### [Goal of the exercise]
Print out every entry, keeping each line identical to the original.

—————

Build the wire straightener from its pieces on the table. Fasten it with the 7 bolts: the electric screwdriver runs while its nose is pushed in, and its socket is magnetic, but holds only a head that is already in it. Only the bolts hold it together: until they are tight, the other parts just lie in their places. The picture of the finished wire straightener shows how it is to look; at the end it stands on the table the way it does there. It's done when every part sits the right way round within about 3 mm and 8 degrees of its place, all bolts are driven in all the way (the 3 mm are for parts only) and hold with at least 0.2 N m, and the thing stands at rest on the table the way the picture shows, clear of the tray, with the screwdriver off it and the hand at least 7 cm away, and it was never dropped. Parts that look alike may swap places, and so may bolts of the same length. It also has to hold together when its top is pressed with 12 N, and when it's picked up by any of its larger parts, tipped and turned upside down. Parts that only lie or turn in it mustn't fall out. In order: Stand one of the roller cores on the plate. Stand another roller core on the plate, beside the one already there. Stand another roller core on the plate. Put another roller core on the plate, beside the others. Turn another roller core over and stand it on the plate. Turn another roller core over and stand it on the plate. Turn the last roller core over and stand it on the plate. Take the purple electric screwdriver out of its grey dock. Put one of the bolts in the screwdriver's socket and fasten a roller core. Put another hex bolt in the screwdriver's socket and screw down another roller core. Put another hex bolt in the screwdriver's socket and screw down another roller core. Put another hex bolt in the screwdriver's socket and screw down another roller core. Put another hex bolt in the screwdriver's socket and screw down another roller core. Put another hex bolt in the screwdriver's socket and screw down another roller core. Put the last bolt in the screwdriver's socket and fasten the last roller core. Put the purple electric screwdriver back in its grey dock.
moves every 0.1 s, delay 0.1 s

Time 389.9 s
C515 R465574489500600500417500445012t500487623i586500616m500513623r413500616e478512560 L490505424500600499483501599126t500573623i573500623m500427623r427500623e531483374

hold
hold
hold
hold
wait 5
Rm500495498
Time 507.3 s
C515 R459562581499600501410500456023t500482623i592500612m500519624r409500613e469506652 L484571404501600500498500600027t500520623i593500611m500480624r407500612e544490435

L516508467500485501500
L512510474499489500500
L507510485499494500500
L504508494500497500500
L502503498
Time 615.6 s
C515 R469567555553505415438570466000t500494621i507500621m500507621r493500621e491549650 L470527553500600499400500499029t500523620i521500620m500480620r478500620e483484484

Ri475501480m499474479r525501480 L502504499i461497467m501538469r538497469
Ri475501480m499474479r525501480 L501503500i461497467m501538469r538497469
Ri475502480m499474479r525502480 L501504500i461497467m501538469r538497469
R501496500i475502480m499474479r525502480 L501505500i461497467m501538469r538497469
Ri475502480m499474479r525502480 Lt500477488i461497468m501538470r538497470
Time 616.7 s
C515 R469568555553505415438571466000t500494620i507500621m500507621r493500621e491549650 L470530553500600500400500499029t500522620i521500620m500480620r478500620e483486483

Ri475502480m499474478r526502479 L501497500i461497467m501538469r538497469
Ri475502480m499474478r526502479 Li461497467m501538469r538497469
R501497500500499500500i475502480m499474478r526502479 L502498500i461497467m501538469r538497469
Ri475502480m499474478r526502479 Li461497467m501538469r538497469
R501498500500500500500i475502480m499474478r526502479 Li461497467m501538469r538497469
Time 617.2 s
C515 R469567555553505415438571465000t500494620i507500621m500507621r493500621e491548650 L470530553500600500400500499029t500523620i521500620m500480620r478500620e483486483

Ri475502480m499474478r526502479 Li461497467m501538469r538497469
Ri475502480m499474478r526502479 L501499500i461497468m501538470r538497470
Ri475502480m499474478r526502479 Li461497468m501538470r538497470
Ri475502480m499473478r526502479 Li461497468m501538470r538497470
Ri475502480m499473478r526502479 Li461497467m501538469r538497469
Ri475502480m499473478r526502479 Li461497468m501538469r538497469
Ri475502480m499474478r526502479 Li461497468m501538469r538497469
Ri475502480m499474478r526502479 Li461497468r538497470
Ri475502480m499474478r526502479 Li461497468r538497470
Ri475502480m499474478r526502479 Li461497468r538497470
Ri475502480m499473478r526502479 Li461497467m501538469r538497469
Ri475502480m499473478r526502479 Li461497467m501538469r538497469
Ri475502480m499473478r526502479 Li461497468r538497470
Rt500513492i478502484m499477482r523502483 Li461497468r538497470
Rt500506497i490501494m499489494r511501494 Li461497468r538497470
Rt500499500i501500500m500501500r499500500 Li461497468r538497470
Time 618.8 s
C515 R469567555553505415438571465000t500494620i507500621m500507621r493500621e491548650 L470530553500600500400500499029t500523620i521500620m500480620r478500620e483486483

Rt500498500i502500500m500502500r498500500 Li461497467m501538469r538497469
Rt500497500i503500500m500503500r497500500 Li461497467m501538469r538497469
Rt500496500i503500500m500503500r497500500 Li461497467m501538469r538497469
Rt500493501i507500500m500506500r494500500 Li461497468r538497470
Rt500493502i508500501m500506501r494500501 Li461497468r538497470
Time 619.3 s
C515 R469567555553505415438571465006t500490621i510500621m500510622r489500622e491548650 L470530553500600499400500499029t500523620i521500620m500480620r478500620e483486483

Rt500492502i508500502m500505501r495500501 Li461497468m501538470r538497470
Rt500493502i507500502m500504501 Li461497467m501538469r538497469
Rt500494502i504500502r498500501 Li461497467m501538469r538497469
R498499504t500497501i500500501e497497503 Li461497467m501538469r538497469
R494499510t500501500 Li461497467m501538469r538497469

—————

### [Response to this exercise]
Build the wire straightener from its pieces on the table. Fasten it with the 7 bolts: the electric screwdriver runs while its nose is pushed in, and its socket is magnetic, but holds only a head that is already in it. Only the bolts hold it together: until they are tight, the other parts just lie in their places. The picture of the finished wire straightener shows how it is to look; at the end it stands on the table the way it does there. It's done when every part sits the right way round within about 3 mm and 8 degrees of its place, all bolts are driven in all the way (the 3 mm are for parts only) and hold with at least 0.2 N m, and the thing stands at rest on the table the way the picture shows, clear of the tray, with the screwdriver off it and the hand at least 7 cm away, and it was never dropped. Parts that look alike may swap places, and so may bolts of the same length. It also has to hold together when its top is pressed with 12 N, and when it's picked up by any of its larger parts, tipped and turned upside down. Parts that only lie or turn in it mustn't fall out. In order: Stand one of the roller cores on the plate. Stand another roller core on the plate, beside the one already there. Stand another roller core on the plate. Put another roller core on the plate, beside the others. Turn another roller core over and stand it on the plate. Turn another roller core over and stand it on the plate. Turn the last roller core over and stand it on the plate. Take the purple electric screwdriver out of its grey dock. Put one of the bolts in the screwdriver's socket and fasten a roller core. Put another hex bolt in the screwdriver's socket and screw down another roller core. Put another hex bolt in the screwdriver's socket and screw down another roller core. Put another hex bolt in the screwdriver's socket and screw down another roller core. Put another hex bolt in the screwdriver's socket and screw down another roller core. Put another hex bolt in the screwdriver's socket and screw down another roller core. Put the last bolt in the screwdriver's socket and fasten the last roller core. Put the purple electric screwdriver back in its grey dock.
moves every 0.1 s, delay 0.1 s

Time 389.9 s
C515 R465574489500600500417500445012t500487623i586500616m500513623r413500616e478512560 L490505424500600499483501599126t500573623i573500623m500427623r427500623e531483374

hold
hold
hold
hold
wait 5
Rm500495498
Time 507.3 s
C515 R459562581499600501410500456023t500482623i592500612m500519624r409500613e469506652 L484571404501600500498500600027t500520623i593500611m500480624r407500612e544490435

L516508467500485501500
L512510474499489500500
L507510485499494500500
L504508494500497500500
L502503498
Time 615.6 s
C515 R469567555553505415438570466000t500494621i507500621m500507621r493500621e491549650 L470527553500600499400500499029t500523620i521500620m500480620r478500620e483484484

Ri475501480m499474479r525501480 L502504499i461497467m501538469r538497469
Ri475501480m499474479r525501480 L501503500i461497467m501538469r538497469
Ri475502480m499474479r525502480 L501504500i461497467m501538469r538497469
R501496500i475502480m499474479r525502480 L501505500i461497467m501538469r538497469
Ri475502480m499474479r525502480 Lt500477488i461497468m501538470r538497470
Time 616.7 s
C515 R469568555553505415438571466000t500494620i507500621m500507621r493500621e491549650 L470530553500600500400500499029t500522620i521500620m500480620r478500620e483486483

Ri475502480m499474478r526502479 L501497500i461497467m501538469r538497469
Ri475502480m499474478r526502479 Li461497467m501538469r538497469
R501497500500499500500i475502480m499474478r526502479 L502498500i461497467m501538469r538497469
Ri475502480m499474478r526502479 Li461497467m501538469r538497469
R501498500500500500500i475502480m499474478r526502479 Li461497467m501538469r538497469
Time 617.2 s
C515 R469567555553505415438571465000t500494620i507500621m500507621r493500621e491548650 L470530553500600500400500499029t500523620i521500620m500480620r478500620e483486483

Ri475502480m499474478r526502479 Li461497467m501538469r538497469
Ri475502480m499474478r526502479 L501499500i461497468m501538470r538497470
Ri475502480m499474478r526502479 Li461497468m501538470r538497470
Ri475502480m499473478r526502479 Li461497468m501538470r538497470
Ri475502480m499473478r526502479 Li461497467m501538469r538497469
Ri475502480m499473478r526502479 Li461497468m501538469r538497469
Ri475502480m499474478r526502479 Li461497468m501538469r538497469
Ri475502480m499474478r526502479 Li461497468r538497470
Ri475502480m499474478r526502479 Li461497468r538497470
Ri475502480m499474478r526502479 Li461497468r538497470
Ri475502480m499473478r526502479 Li461497467m501538469r538497469
Ri475502480m499473478r526502479 Li461497467m501538469r538497469
Ri475502480m499473478r526502479 Li461497468r538497470
Rt500513492i478502484m499477482r523502483 Li461497468r538497470
Rt500506497i490501494m499489494r511501494 Li461497468r538497470
Rt500499500i501500500m500501500r499500500 Li461497468r538497470
Time 618.8 s
C515 R469567555553505415438571465000t500494620i507500621m500507621r493500621e491548650 L470530553500600500400500499029t500523620i521500620m500480620r478500620e483486483

Rt500498500i502500500m500502500r498500500 Li461497467m501538469r538497469
Rt500497500i503500500m500503500r497500500 Li461497467m501538469r538497469
Rt500496500i503500500m500503500r497500500 Li461497467m501538469r538497469
Rt500493501i507500500m500506500r494500500 Li461497468r538497470
Rt500493502i508500501m500506501r494500501 Li461497468r538497470
Time 619.3 s
C515 R469567555553505415438571465006t500490621i510500621m500510622r489500622e491548650 L470530553500600499400500499029t500523620i521500620m500480620r478500620e483486483

Rt500492502i508500502m500505501r495500501 Li461497468m501538470r538497470
Rt500493502i507500502m500504501 Li461497467m501538469r538497469
Rt500494502i504500502r498500501 Li461497467m501538469r538497469
R498499504t500497501i500500501e497497503 Li461497467m501538469r538497469
R494499510t500501500 Li461497467m501538469r538497469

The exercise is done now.